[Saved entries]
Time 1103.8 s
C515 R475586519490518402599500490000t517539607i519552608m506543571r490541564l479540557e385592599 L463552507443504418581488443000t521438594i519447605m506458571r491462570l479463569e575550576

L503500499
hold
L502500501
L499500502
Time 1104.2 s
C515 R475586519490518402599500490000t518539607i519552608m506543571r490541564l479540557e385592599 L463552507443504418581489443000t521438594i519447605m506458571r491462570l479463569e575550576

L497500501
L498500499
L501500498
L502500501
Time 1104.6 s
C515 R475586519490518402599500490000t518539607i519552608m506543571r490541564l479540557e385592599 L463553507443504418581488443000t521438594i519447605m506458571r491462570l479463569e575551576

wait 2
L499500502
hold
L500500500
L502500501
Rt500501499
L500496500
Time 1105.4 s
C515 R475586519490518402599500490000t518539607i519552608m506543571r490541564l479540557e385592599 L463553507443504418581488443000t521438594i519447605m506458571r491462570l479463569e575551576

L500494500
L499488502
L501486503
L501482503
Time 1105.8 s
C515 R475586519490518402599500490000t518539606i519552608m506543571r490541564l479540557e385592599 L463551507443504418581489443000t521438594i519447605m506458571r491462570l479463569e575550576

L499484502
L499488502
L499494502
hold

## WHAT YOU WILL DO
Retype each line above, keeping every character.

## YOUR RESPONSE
Time 1103.8 s
C515 R475586519490518402599500490000t517539607i519552608m506543571r490541564l479540557e385592599 L463552507443504418581488443000t521438594i519447605m506458571r491462570l479463569e575550576

L503500499
hold
L502500501
L499500502
Time 1104.2 s
C515 R475586519490518402599500490000t518539607i519552608m506543571r490541564l479540557e385592599 L463552507443504418581489443000t521438594i519447605m506458571r491462570l479463569e575550576

L497500501
L498500499
L501500498
L502500501
Time 1104.6 s
C515 R475586519490518402599500490000t518539607i519552608m506543571r490541564l479540557e385592599 L463553507443504418581488443000t521438594i519447605m506458571r491462570l479463569e575551576

wait 2
L499500502
hold
L500500500
L502500501
Rt500501499
L500496500
Time 1105.4 s
C515 R475586519490518402599500490000t518539607i519552608m506543571r490541564l479540557e385592599 L463553507443504418581488443000t521438594i519447605m506458571r491462570l479463569e575551576

L500494500
L499488502
L501486503
L501482503
Time 1105.8 s
C515 R475586519490518402599500490000t518539606i519552608m506543571r490541564l479540557e385592599 L463551507443504418581489443000t521438594i519447605m506458571r491462570l479463569e575550576

L499484502
L499488502
L499494502
hold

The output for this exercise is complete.